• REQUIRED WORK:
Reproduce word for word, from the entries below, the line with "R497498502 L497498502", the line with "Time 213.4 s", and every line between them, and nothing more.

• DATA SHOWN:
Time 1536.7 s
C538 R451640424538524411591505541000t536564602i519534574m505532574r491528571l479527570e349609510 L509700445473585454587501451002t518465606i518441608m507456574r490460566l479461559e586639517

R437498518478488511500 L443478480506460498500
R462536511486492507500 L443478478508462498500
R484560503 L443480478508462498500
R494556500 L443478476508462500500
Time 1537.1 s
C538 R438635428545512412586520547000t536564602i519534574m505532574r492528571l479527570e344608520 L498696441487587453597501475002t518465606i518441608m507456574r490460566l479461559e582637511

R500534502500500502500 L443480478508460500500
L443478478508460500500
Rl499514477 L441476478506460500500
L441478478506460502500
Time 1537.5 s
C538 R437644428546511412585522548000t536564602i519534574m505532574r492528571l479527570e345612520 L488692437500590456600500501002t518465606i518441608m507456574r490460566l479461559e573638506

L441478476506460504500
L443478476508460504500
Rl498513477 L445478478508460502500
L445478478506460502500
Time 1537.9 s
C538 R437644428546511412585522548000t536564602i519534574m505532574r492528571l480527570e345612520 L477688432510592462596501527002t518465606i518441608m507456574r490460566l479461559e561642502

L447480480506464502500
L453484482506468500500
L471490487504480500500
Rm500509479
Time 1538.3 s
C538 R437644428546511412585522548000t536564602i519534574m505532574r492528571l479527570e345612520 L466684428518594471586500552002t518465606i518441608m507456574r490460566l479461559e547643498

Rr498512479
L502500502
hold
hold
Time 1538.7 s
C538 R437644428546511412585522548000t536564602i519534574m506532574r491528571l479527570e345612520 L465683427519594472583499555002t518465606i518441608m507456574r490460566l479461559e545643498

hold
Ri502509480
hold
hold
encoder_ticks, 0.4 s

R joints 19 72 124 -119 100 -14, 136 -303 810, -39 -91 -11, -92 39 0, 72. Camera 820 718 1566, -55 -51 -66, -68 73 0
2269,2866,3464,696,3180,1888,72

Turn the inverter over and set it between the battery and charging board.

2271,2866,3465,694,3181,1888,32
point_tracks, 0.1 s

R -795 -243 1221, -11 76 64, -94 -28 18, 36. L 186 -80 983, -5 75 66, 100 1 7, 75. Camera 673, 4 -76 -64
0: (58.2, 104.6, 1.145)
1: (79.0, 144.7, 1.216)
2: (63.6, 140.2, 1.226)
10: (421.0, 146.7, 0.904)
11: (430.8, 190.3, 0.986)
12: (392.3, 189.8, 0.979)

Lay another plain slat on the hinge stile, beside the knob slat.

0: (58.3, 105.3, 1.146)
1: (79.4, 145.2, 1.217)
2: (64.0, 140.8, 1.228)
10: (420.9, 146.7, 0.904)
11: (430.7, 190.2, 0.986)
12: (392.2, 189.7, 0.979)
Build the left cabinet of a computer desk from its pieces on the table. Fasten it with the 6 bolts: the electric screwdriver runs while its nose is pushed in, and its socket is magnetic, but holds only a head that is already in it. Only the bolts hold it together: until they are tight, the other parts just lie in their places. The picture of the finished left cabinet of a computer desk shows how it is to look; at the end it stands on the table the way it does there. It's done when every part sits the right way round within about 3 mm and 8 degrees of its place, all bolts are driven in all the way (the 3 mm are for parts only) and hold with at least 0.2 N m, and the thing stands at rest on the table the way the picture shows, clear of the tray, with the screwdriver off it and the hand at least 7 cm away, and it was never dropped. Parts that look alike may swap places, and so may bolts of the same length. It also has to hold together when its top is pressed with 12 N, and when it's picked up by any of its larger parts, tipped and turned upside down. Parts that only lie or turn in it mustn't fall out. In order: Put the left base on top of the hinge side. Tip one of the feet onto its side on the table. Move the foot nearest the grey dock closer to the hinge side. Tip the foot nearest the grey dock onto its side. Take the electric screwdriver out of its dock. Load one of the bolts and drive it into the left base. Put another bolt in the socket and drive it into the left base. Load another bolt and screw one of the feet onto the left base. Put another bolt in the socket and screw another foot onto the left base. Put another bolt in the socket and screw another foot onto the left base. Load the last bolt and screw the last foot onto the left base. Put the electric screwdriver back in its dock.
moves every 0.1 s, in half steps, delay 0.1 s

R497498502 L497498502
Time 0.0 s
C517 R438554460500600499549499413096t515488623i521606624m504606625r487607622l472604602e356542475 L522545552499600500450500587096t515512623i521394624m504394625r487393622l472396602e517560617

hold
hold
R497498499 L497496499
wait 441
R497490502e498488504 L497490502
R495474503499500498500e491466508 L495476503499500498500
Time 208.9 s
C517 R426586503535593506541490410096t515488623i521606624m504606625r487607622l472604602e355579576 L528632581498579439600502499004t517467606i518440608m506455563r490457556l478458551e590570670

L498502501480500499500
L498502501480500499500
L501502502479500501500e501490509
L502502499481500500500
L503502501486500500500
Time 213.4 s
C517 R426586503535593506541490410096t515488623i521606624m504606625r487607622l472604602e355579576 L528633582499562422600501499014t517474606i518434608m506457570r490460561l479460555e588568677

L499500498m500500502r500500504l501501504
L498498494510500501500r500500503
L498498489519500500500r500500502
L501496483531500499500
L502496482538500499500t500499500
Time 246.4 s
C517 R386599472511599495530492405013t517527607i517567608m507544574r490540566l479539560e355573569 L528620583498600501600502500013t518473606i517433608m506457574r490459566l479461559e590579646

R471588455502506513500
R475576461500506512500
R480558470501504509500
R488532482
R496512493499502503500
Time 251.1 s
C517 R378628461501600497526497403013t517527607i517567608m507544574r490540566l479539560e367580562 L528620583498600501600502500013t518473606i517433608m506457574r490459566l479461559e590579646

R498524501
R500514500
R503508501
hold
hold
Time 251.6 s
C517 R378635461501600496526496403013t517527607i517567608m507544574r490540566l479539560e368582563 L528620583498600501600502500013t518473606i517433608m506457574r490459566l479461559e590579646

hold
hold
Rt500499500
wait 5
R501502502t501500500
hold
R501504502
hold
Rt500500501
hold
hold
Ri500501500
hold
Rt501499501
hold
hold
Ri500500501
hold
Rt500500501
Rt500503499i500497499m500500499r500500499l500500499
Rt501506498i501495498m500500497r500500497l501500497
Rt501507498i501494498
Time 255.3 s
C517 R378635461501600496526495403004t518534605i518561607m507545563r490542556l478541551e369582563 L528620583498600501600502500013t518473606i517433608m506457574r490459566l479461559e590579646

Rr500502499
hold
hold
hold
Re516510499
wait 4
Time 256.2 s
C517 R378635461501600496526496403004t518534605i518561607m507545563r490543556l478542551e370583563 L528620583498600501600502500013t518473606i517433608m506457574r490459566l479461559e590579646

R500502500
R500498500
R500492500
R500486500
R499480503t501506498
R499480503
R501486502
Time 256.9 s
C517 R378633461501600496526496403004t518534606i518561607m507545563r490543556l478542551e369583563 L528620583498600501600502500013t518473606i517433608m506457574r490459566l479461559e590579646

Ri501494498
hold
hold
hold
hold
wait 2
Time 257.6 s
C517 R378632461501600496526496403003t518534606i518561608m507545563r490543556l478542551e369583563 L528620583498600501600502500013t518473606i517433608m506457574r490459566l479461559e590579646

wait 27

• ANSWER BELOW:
R497498502 L497498502
Time 0.0 s
C517 R438554460500600499549499413096t515488623i521606624m504606625r487607622l472604602e356542475 L522545552499600500450500587096t515512623i521394624m504394625r487393622l472396602e517560617

hold
hold
R497498499 L497496499
wait 441
R497490502e498488504 L497490502
R495474503499500498500e491466508 L495476503499500498500
Time 208.9 s
C517 R426586503535593506541490410096t515488623i521606624m504606625r487607622l472604602e355579576 L528632581498579439600502499004t517467606i518440608m506455563r490457556l478458551e590570670

L498502501480500499500
L498502501480500499500
L501502502479500501500e501490509
L502502499481500500500
L503502501486500500500
Time 213.4 s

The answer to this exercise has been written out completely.